What is in the picture is another part of the Middle East, one that the Bush Administration has steadfastly refused to consider might be important to their “Global War on Terror.”

In one conversation taped by the FBI, Defreitas allegedly discusses an incident he says motivated him to strike JFK. He claimed he saw military parts being shipped to Israel, including missiles, that he felt would be used to kill Muslims.

He allegedly says he "wanted to do something to get those bastards."


As many have noted, one of the greatest failings of Bush’s foreign policy has been his unwillingness to tackle the Israeli-Palestinian conflict with any kind of seriousness or political will. The administration’s rhetorical and logistical embrace of Ehud Olmert’s Lebanese fiasco only exacerbated the problem. If Bush & Co. really wanted to do something about growing anti-American feelings in the Muslim diaspora, they would de-emphasize making war in Iraq and Iran, and re-emphasize making peace in Israel and Palestine. Russell Defreitas and his “coconspirators” only serve to reinforce that point.

And, while we’re talking about terrorists and their plots here in the US, what’s the latest on that whole anthrax thing? Anyone got a handle on that one? How about all the plots to bomb abortion clinics? What’s new there?

Yeah, thought so. . . .

But, rather than get serious about what’s real, or about what really might be the roots of our problems, administration apparatchiks would rather get all “lions, and tigers, and bears, oh my!” over the weekend warriors from jihadi fantasy camp (and even that gives Defreitas, or the guys in Miami, or the “Fort Dix Six” too much credit). And that doesn’t serve the prosecution of these small time hoods any more than it does the so-called GWOT.

Raising the stakes on what should be low-level cases only makes convicting them on what they actually did do much harder, and makes it much more difficult to investigate future plots. As former federal prosecutor and once head of the criminal division in the US attorney’s office in Miami, Neal R. Sonnett notes:

There unfortunately has been a tendency to shout too loudly about such cases.
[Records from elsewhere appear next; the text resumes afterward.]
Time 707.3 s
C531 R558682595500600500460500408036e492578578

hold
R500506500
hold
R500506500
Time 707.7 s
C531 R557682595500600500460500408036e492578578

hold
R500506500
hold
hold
It has a bit of the gang that couldn’t shoot straight to it. It would have served the federal government well to say that.

. . . .

To the extent that you over-hype a case, you create fear and paranoia. It’s very difficult for prosecutors and investigative agencies to remain calm.


As Sonnett and the Times article imply, the drumbeating creates a climate of fear that drives public policy. I would add that such is no doubt the intention of the Bush Administration. Rather than looking for ways to effectively fight so-called terrorists here and “there” to help make Americans everywhere safer, idiots and ideologues in the Department of Homeland Security, or the Justice Department, or in many other US government agencies are looking for a steady stream of public relations victories to fuel the fear-based economy.
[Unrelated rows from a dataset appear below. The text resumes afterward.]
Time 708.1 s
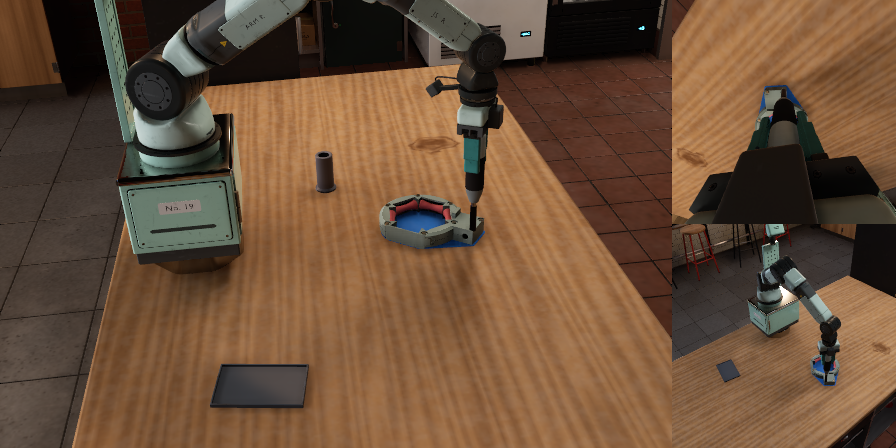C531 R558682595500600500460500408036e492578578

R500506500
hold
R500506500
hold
I believe it was a retired general who said this (and forgive me for not being able to find the exact quote): While it is understandable that Americans would be fearful following the attacks of 9/11/01, it is the job of our president to lead us away from fear, and not to constantly reinforce it.


Update: NPR’s Dina Temple-Raston is quoting an FBI source that calls this JFK plot “Fort Dix lite.” Yes, that’s right, this plot was less well put together than the hysterically unimpressive plan to attack Fort Dix planned by the Circuit City Six.

Update #2: A clarification—early reports were confusing, and so I was confused. I conflated two of the suspects in this “plot.” When I wrote in my post about a Shiite with family members that have studied in Iran, I realize now, thanks to another good Times piece by Manny Fernandez, that I was referring to Abdul Kadir, and not Russell Defreitas. Defreitas, it seems, was a sometimes homeless, often down-on-his luck, barely literate, former JFK employee who is divorced, and estranged from most of his family. Kadir is the practicing Shiite with a degree in civil engineering. It is Kadir that was once a Mayor and Member of Parliament in Guyana, and it is he that has the large family, some members of which traveled to Iran. I apologize for the error.

I recommend the entire Fernandez piece—it makes this so-called terror plot seem even more improbable.